Tiranti
- Industry: retailer
- Founded: 1895; 130 years ago
- Founder: Giovanni (John) Tiranti
- Headquarters: Campbell Road, Stoke-on-Trent, England
- Services: art supplies, sculpture supplies.

= Tiranti =

British retailer

Tiranti logo

Tiranti is an art supply retailer, bookstore, and former publisher based in Stoke-on-Trent, England, Tiranti supplies sculptors' tools and equipment, and supplies materials for carving, mouldmaking, modelling, restoration and casting. It also sells art books and media. The firm dates back to 1895 when it was founded by Giovanni (John) Tiranti. In the twentieth century it was a noted art book publisher as Alec Tiranti, specialising in sculpture and furniture.

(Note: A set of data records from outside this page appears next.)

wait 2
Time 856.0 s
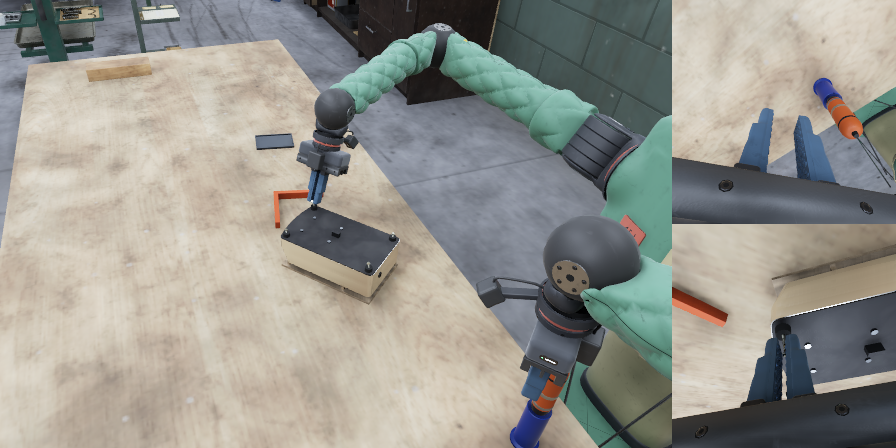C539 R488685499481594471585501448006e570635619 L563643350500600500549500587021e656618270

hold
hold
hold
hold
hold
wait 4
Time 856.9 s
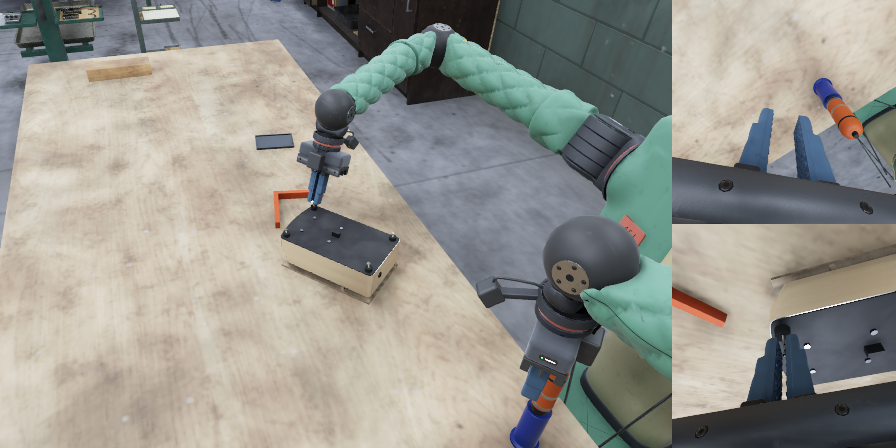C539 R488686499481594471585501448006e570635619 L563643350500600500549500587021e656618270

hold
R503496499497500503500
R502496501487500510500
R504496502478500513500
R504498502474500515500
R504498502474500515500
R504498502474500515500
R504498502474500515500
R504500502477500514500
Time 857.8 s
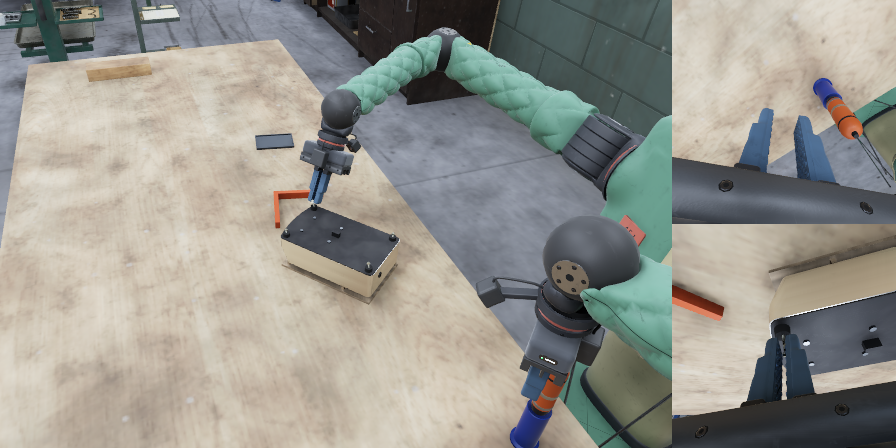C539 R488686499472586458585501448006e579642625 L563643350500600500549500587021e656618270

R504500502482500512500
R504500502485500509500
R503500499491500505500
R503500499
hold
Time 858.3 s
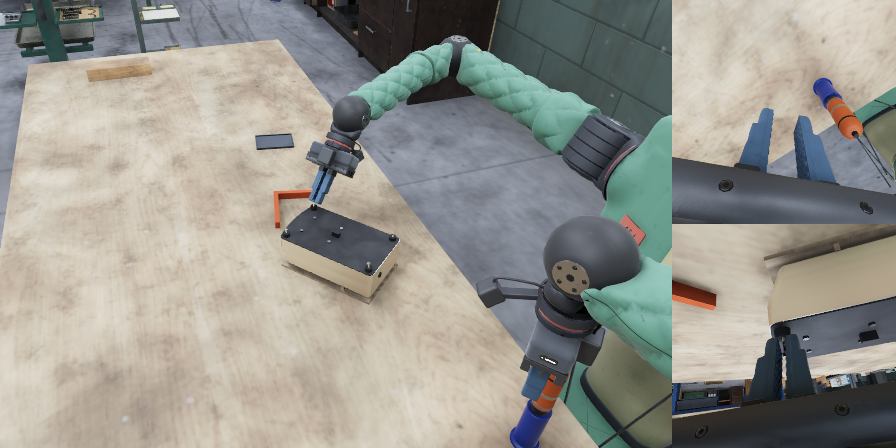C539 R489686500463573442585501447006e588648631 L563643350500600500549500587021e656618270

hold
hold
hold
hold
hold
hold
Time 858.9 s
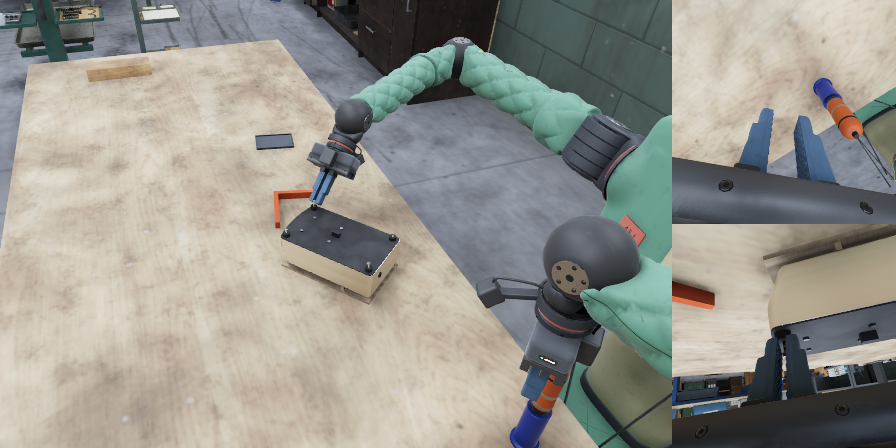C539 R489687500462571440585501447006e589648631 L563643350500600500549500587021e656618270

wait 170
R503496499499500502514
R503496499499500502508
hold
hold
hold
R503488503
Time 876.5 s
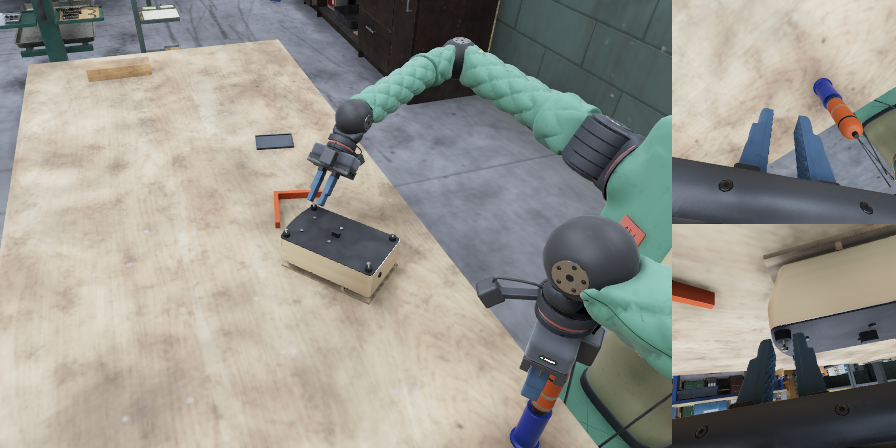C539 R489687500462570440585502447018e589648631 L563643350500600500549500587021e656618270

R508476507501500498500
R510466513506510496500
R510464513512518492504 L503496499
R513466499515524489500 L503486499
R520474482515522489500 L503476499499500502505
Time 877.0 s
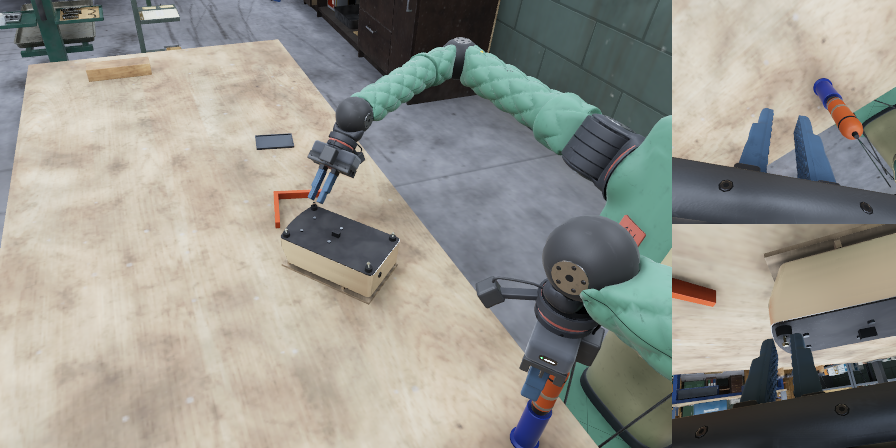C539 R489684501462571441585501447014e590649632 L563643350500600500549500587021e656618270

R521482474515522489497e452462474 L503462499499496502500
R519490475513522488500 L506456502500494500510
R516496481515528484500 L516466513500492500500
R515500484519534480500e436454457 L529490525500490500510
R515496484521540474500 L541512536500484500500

Tiranti was at first based in London, although at different location now; its shop was twice destroyed by bombs in the London blitz. The business was moved to Thatcham in 2005. In 2021 Alec Tiranti were bought out by the Potterycrafts Business Group and the business was relocated to Campbell Road, Stoke-on-Trent in September of that year where the Potterycrafts business headquarters are based.

==Publishing==
Among the books the firm published were R.W. Symonds' Veneered walnut furniture 1660-1760 (1947), and Frederick Gibberd's Built in Furniture in Great Britain in 1948. In 1951 they published architect and furniture designer Ernő Goldfinger's British Furniture Today and in 1955, Joan Liversidge's Furniture in Roman Britain.

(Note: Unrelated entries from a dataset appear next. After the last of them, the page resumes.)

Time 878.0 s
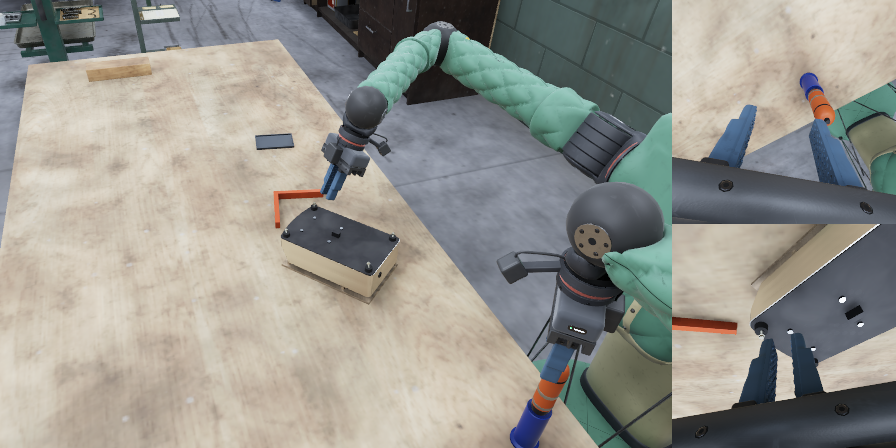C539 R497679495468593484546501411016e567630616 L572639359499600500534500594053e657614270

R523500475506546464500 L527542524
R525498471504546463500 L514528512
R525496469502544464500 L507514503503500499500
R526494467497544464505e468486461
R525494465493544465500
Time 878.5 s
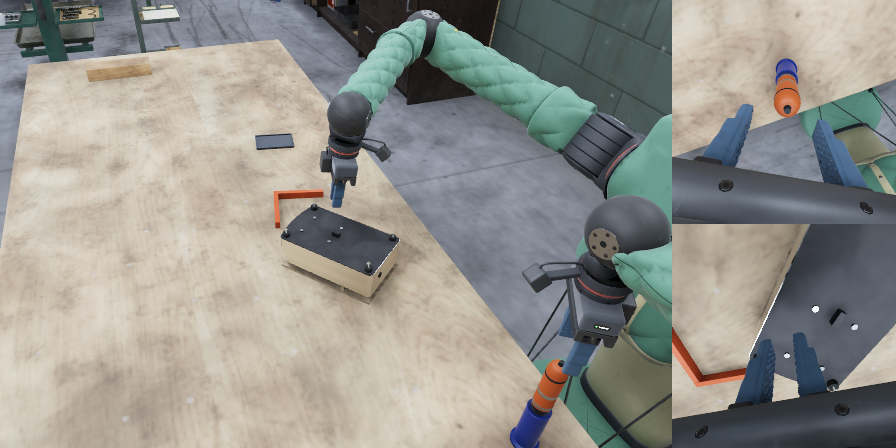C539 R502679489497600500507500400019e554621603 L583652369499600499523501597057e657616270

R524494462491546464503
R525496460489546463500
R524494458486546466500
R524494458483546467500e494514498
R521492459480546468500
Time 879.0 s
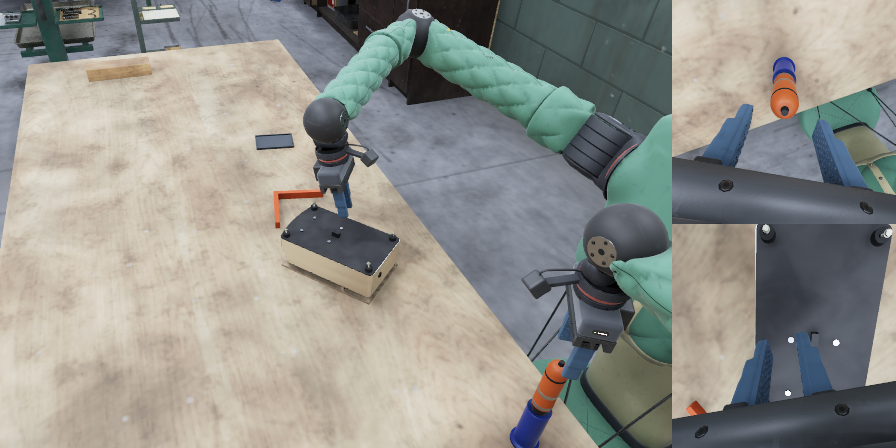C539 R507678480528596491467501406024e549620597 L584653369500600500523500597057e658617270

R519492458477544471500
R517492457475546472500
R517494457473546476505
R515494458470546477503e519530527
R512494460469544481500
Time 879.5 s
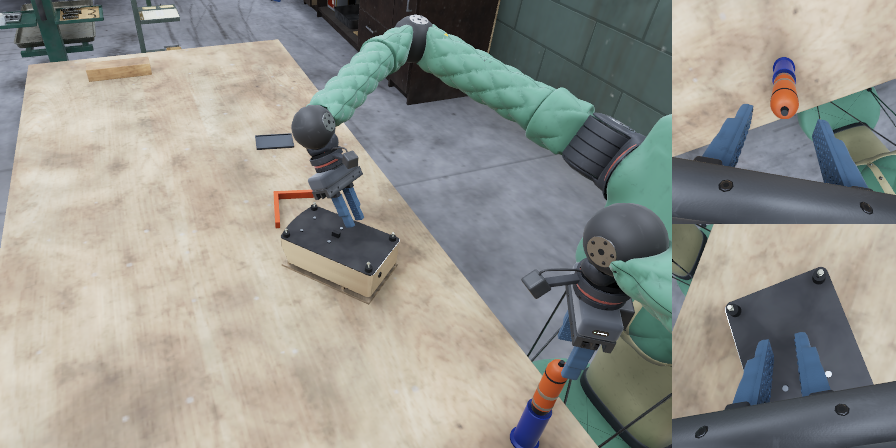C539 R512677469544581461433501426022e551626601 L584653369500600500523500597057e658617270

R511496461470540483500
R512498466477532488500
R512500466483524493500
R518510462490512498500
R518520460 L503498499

In sculpture and art Tiranti published pioneering sculptor Leon Underwood's Masks of West Africa in 1951 and his Figures in wood of West Africa in 1964. Masks was praised in review for the dual French-English text and the inclusion of photographs of masks previously unillustrated. Techniques were an important part of their output and they published New materials in Sculpture by Hubert Montagu Percy in 1962 and Modelled Portrait Heads by T.B. Huxley-Jones, together with a series of technical booklets.

The publishing side of the business ended with the death of Alec Tiranti in 1971.